Proof that a product of two quasi-compact spaces is quasi-compact without Axiom of Choice A topological space is called quasi-compact if every open cover of it has a finite subcover.
Let $X, Y$ be quasi-compact spaces, $Z = X\times Y$.
The usual proof that $Z$ is quasi-compact uses a maximal filter, hence Axiom of Choice. Can we prove it without using Axiom of Choice?
Edit(Apr. 14, 2014)
If I am not mistaken, I have come up with a proof without using Axiom of Choice.
I would like to post it as an answer.
Edit(Apr. 15, 2014)
I was mistaken. As Andres Caicedo pointed out, I used AC without noticing it in my "proof".
 A: Here is a proof which is choice free. I should also mention that the proof using ultrafilters appears in Herrlich's The Axiom of Choice, where later he says that it can be modified to work without the axiom of choice using some ideas from other proofs. I did not check that claim in details, though.

First, let us prove the following lemma:

Lemma. Let $X$ be a topological space and $\cal B$ a  basis for the topology. $X$ is quasi-compact if and only if every cover with elements of $\cal B$ has a finite subcover.

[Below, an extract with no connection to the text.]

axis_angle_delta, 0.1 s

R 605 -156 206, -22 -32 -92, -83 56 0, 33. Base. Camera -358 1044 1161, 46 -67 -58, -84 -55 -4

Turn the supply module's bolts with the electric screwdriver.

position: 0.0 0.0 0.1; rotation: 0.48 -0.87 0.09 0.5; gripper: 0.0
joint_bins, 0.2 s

Proof. One direction is trivial, if $X$ is quasi-compact, certainly every cover with elements of $\cal B$ has a finite subcover. In the other direction, suppose that $\mathcal U=\{U_i\mid i\in I\}$ is an open cover, consider $\cal U'$ to be the refined cover, $\{V\in\mathcal B\mid\exists i\in I: V\subseteq U_i\}$. Then $\cal U'$ is an open cover as well, since every point in $U_i$ lies within some element of $\cal B$. Let $V_1,\ldots,V_n\in\cal U'$ be a finite subcover, then we can choose $U_1,\ldots,U_n\in\cal U$ such that $V_i\subseteq U_i$ for all $i\leq n$, and this is a finite subcover as wanted. $\ \square$

Now we can prove our theorem.
Let $X,Y$ be two quasi-compact spaces, and let $\cal U$ be an open covering of $X\times Y$ using rectangles (that is, sets of the form $U\times V$ where $U$ is open in $X$ and $V$ open in $Y$). We say that $A\subseteq X$ is adequate [for $\cal U$] if $A\times Y$ has a finite subcover in $\cal U$. Our goal is to show that $X$ is adequate, then $X\times Y$ can be covered by a finite subcover of $\cal U$.

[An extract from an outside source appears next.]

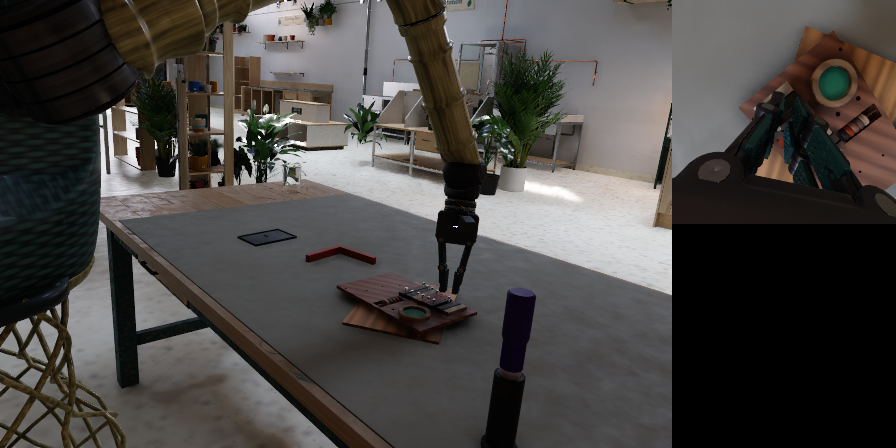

First we show that if $x\in X$, then there is some $U\subseteq X$ which is open and $x\in U$ such that $U$ is adequate. Let $U_1\times V_1,\ldots,U_n\times V_n$ be a finite subcover such that $\{x\}\times Y\subseteq U_1\times V_1\cup\ldots\cup U_n\times V_n$ (such finite cover exists since $\{x\}\times Y$ is quasi-compact). Now consider $U=\bigcap_{i=1}^n U_i$, then $U$ is open as a finite intersection of open sets, and non-empty since $\{x\}\in U$, as wanted. $U$ is adequate since given any $(u,y)\in U\times Y$ we have that for some $i\leq n$ it is true that $(x,y)\in U_i\times V_i$, so $(u,y)\in U_i\times V_i$ as well (since $u\in U_i$). Therefore $U_1\times V_1,\ldots,U_n\times V_n$ is a cover of $U\times Y$.
Next we note that the finite union of adequate sets is adequate (as it is covered by the [finite] union of the [finite] subcovers of the adequate sets).
Now $\{U\subseteq X\mid U\text{ is open and adequate}\}$ is an open cover of $X$, by the above fact that every $x\in X$ has an adequate neighborhood, and by quasi-compactness of $X$ it has a finite subcover. And therefore $X$ is the finite union of adequate sets and it is adequate as well.
Finally, since rectangles form a basis for the product topology, from the lemma above we have that $X\times Y$ is indeed quasi-compact, as wanted. $\quad\square$
(I found the proof on ProofWiki sometime in the past.)
A: Let $X, Y$ be quasi-compact spaces, $Z = X\times Y$.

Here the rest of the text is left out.